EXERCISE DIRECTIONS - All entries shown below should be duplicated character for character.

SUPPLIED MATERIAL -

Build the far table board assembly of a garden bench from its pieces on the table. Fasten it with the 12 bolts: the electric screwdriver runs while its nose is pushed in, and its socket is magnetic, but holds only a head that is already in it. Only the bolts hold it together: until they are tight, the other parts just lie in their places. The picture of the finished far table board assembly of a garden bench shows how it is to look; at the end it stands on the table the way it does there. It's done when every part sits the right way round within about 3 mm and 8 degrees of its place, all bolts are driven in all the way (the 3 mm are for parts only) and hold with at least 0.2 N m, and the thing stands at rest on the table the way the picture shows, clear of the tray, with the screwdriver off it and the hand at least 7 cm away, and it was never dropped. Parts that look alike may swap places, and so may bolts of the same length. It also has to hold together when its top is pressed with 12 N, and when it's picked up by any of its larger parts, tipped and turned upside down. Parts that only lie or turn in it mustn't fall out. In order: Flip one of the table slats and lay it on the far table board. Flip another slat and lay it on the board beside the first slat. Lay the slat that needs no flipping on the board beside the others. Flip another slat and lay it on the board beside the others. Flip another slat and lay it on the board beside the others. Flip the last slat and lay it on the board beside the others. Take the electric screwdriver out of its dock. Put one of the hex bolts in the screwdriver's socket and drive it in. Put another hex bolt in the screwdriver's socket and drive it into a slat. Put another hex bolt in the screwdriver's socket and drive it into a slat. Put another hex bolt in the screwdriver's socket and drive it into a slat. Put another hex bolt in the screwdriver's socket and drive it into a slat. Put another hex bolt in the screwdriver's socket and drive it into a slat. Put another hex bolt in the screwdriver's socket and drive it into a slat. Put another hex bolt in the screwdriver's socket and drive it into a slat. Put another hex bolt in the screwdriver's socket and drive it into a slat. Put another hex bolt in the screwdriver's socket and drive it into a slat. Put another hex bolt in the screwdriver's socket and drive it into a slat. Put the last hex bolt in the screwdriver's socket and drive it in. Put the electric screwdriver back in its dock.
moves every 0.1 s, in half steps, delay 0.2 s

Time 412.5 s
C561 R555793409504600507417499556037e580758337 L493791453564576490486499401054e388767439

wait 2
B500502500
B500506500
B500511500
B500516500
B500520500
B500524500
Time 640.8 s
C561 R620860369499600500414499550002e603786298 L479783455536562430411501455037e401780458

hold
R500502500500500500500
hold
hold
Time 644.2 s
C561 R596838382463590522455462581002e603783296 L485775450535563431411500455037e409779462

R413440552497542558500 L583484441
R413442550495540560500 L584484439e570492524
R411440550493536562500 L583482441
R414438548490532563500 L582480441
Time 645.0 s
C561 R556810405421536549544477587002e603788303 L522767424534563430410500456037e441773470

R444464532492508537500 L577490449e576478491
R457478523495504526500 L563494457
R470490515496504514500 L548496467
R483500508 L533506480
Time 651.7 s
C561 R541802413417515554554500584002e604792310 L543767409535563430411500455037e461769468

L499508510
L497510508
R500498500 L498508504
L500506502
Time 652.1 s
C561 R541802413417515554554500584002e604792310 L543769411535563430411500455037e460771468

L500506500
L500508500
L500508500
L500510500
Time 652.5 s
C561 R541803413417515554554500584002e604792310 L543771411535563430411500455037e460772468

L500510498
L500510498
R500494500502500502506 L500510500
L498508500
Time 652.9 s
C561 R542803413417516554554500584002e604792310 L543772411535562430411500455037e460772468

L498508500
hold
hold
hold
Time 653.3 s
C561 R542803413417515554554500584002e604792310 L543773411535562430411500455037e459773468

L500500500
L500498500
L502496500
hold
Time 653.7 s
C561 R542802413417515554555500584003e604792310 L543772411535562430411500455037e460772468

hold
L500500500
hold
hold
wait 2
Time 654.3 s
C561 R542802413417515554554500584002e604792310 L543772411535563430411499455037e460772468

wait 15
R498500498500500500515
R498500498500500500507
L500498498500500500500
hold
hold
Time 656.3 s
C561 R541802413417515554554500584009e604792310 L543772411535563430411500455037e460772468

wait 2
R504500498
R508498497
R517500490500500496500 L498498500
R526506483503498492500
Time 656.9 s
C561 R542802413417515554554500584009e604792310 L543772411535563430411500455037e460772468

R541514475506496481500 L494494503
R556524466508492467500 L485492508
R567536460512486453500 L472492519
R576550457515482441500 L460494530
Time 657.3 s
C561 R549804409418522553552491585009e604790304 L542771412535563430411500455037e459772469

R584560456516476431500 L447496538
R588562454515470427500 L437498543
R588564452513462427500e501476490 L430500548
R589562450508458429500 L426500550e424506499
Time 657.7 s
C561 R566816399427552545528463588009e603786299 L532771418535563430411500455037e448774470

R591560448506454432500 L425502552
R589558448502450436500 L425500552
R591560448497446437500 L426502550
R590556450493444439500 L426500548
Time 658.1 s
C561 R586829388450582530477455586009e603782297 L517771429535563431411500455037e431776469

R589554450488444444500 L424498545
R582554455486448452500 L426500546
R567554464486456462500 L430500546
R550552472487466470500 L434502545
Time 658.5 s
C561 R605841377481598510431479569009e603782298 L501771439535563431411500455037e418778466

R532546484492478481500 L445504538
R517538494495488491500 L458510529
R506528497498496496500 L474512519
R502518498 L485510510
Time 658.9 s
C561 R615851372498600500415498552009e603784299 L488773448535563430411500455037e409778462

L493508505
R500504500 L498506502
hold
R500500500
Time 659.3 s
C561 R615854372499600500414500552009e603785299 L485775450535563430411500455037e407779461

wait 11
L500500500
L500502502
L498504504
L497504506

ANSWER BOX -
Build the far table board assembly of a garden bench from its pieces on the table. Fasten it with the 12 bolts: the electric screwdriver runs while its nose is pushed in, and its socket is magnetic, but holds only a head that is already in it. Only the bolts hold it together: until they are tight, the other parts just lie in their places. The picture of the finished far table board assembly of a garden bench shows how it is to look; at the end it stands on the table the way it does there. It's done when every part sits the right way round within about 3 mm and 8 degrees of its place, all bolts are driven in all the way (the 3 mm are for parts only) and hold with at least 0.2 N m, and the thing stands at rest on the table the way the picture shows, clear of the tray, with the screwdriver off it and the hand at least 7 cm away, and it was never dropped. Parts that look alike may swap places, and so may bolts of the same length. It also has to hold together when its top is pressed with 12 N, and when it's picked up by any of its larger parts, tipped and turned upside down. Parts that only lie or turn in it mustn't fall out. In order: Flip one of the table slats and lay it on the far table board. Flip another slat and lay it on the board beside the first slat. Lay the slat that needs no flipping on the board beside the others. Flip another slat and lay it on the board beside the others. Flip another slat and lay it on the board beside the others. Flip the last slat and lay it on the board beside the others. Take the electric screwdriver out of its dock. Put one of the hex bolts in the screwdriver's socket and drive it in. Put another hex bolt in the screwdriver's socket and drive it into a slat. Put another hex bolt in the screwdriver's socket and drive it into a slat. Put another hex bolt in the screwdriver's socket and drive it into a slat. Put another hex bolt in the screwdriver's socket and drive it into a slat. Put another hex bolt in the screwdriver's socket and drive it into a slat. Put another hex bolt in the screwdriver's socket and drive it into a slat. Put another hex bolt in the screwdriver's socket and drive it into a slat. Put another hex bolt in the screwdriver's socket and drive it into a slat. Put another hex bolt in the screwdriver's socket and drive it into a slat. Put another hex bolt in the screwdriver's socket and drive it into a slat. Put the last hex bolt in the screwdriver's socket and drive it in. Put the electric screwdriver back in its dock.
moves every 0.1 s, in half steps, delay 0.2 s

Time 412.5 s
C561 R555793409504600507417499556037e580758337 L493791453564576490486499401054e388767439

wait 2
B500502500
B500506500
B500511500
B500516500
B500520500
B500524500
Time 640.8 s
C561 R620860369499600500414499550002e603786298 L479783455536562430411501455037e401780458

hold
R500502500500500500500
hold
hold
Time 644.2 s
C561 R596838382463590522455462581002e603783296 L485775450535563431411500455037e409779462

R413440552497542558500 L583484441
R413442550495540560500 L584484439e570492524
R411440550493536562500 L583482441
R414438548490532563500 L582480441
Time 645.0 s
C561 R556810405421536549544477587002e603788303 L522767424534563430410500456037e441773470

R444464532492508537500 L577490449e576478491
R457478523495504526500 L563494457
R470490515496504514500 L548496467
R483500508 L533506480
Time 651.7 s
C561 R541802413417515554554500584002e604792310 L543767409535563430411500455037e461769468

L499508510
L497510508
R500498500 L498508504
L500506502
Time 652.1 s
C561 R541802413417515554554500584002e604792310 L543769411535563430411500455037e460771468

L500506500
L500508500
L500508500
L500510500
Time 652.5 s
C561 R541803413417515554554500584002e604792310 L543771411535563430411500455037e460772468

L500510498
L500510498
R500494500502500502506 L500510500
L498508500
Time 652.9 s
C561 R542803413417516554554500584002e604792310 L543772411535562430411500455037e460772468

L498508500
hold
hold
hold
Time 653.3 s
C561 R542803413417515554554500584002e604792310 L543773411535562430411500455037e459773468

L500500500
L500498500
L502496500
hold
Time 653.7 s
C561 R542802413417515554555500584003e604792310 L543772411535562430411500455037e460772468

hold
L500500500
hold
hold
wait 2
Time 654.3 s
C561 R542802413417515554554500584002e604792310 L543772411535563430411499455037e460772468

wait 15
R498500498500500500515
R498500498500500500507
L500498498500500500500
hold
hold
Time 656.3 s
C561 R541802413417515554554500584009e604792310 L543772411535563430411500455037e460772468

wait 2
R504500498
R508498497
R517500490500500496500 L498498500
R526506483503498492500
Time 656.9 s
C561 R542802413417515554554500584009e604792310 L543772411535563430411500455037e460772468

R541514475506496481500 L494494503
R556524466508492467500 L485492508
R567536460512486453500 L472492519
R576550457515482441500 L460494530
Time 657.3 s
C561 R549804409418522553552491585009e604790304 L542771412535563430411500455037e459772469

R584560456516476431500 L447496538
R588562454515470427500 L437498543
R588564452513462427500e501476490 L430500548
R589562450508458429500 L426500550e424506499
Time 657.7 s
C561 R566816399427552545528463588009e603786299 L532771418535563430411500455037e448774470

R591560448506454432500 L425502552
R589558448502450436500 L425500552
R591560448497446437500 L426502550
R590556450493444439500 L426500548
Time 658.1 s
C561 R586829388450582530477455586009e603782297 L517771429535563431411500455037e431776469

R589554450488444444500 L424498545
R582554455486448452500 L426500546
R567554464486456462500 L430500546
R550552472487466470500 L434502545
Time 658.5 s
C561 R605841377481598510431479569009e603782298 L501771439535563431411500455037e418778466

R532546484492478481500 L445504538
R517538494495488491500 L458510529
R506528497498496496500 L474512519
R502518498 L485510510
Time 658.9 s
C561 R615851372498600500415498552009e603784299 L488773448535563430411500455037e409778462

L493508505
R500504500 L498506502
hold
R500500500
Time 659.3 s
C561 R615854372499600500414500552009e603785299 L485775450535563430411500455037e407779461

wait 11
L500500500
L500502502
L498504504
L497504506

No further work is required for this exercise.